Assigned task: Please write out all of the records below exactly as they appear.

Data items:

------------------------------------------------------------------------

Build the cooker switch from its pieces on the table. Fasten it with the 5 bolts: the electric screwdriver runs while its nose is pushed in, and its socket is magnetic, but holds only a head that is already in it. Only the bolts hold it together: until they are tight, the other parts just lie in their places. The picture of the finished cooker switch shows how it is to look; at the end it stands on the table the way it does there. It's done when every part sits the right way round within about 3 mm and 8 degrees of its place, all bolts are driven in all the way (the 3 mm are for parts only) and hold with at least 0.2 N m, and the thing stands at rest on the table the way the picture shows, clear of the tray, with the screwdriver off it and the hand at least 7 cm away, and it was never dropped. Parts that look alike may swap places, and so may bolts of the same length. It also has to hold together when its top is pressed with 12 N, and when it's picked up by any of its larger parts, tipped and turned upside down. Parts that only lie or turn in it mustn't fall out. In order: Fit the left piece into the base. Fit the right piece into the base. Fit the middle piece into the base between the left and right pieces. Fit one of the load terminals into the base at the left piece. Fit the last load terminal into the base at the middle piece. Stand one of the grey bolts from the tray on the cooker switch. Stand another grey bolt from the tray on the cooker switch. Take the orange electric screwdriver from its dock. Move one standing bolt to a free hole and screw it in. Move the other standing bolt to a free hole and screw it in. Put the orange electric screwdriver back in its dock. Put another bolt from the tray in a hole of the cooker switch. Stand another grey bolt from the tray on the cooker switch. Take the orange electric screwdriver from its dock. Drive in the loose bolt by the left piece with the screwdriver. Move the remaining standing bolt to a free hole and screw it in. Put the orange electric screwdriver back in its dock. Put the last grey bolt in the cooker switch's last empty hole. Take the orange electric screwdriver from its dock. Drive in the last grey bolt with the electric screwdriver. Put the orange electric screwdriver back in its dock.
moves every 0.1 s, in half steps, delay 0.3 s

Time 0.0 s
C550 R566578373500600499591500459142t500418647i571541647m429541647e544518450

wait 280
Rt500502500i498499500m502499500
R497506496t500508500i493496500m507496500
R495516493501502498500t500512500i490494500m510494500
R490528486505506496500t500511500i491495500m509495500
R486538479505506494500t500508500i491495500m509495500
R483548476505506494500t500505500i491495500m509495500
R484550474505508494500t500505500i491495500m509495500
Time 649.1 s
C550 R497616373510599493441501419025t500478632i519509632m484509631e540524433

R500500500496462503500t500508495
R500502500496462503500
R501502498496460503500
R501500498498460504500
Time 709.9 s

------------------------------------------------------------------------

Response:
Build the cooker switch from its pieces on the table. Fasten it with the 5 bolts: the electric screwdriver runs while its nose is pushed in, and its socket is magnetic, but holds only a head that is already in it. Only the bolts hold it together: until they are tight, the other parts just lie in their places. The picture of the finished cooker switch shows how it is to look; at the end it stands on the table the way it does there. It's done when every part sits the right way round within about 3 mm and 8 degrees of its place, all bolts are driven in all the way (the 3 mm are for parts only) and hold with at least 0.2 N m, and the thing stands at rest on the table the way the picture shows, clear of the tray, with the screwdriver off it and the hand at least 7 cm away, and it was never dropped. Parts that look alike may swap places, and so may bolts of the same length. It also has to hold together when its top is pressed with 12 N, and when it's picked up by any of its larger parts, tipped and turned upside down. Parts that only lie or turn in it mustn't fall out. In order: Fit the left piece into the base. Fit the right piece into the base. Fit the middle piece into the base between the left and right pieces. Fit one of the load terminals into the base at the left piece. Fit the last load terminal into the base at the middle piece. Stand one of the grey bolts from the tray on the cooker switch. Stand another grey bolt from the tray on the cooker switch. Take the orange electric screwdriver from its dock. Move one standing bolt to a free hole and screw it in. Move the other standing bolt to a free hole and screw it in. Put the orange electric screwdriver back in its dock. Put another bolt from the tray in a hole of the cooker switch. Stand another grey bolt from the tray on the cooker switch. Take the orange electric screwdriver from its dock. Drive in the loose bolt by the left piece with the screwdriver. Move the remaining standing bolt to a free hole and screw it in. Put the orange electric screwdriver back in its dock. Put the last grey bolt in the cooker switch's last empty hole. Take the orange electric screwdriver from its dock. Drive in the last grey bolt with the electric screwdriver. Put the orange electric screwdriver back in its dock.
moves every 0.1 s, in half steps, delay 0.3 s

Time 0.0 s
C550 R566578373500600499591500459142t500418647i571541647m429541647e544518450

wait 280
Rt500502500i498499500m502499500
R497506496t500508500i493496500m507496500
R495516493501502498500t500512500i490494500m510494500
R490528486505506496500t500511500i491495500m509495500
R486538479505506494500t500508500i491495500m509495500
R483548476505506494500t500505500i491495500m509495500
R484550474505508494500t500505500i491495500m509495500
Time 649.1 s
C550 R497616373510599493441501419025t500478632i519509632m484509631e540524433

R500500500496462503500t500508495
R500502500496462503500
R501502498496460503500
R501500498498460504500
Time 709.9 s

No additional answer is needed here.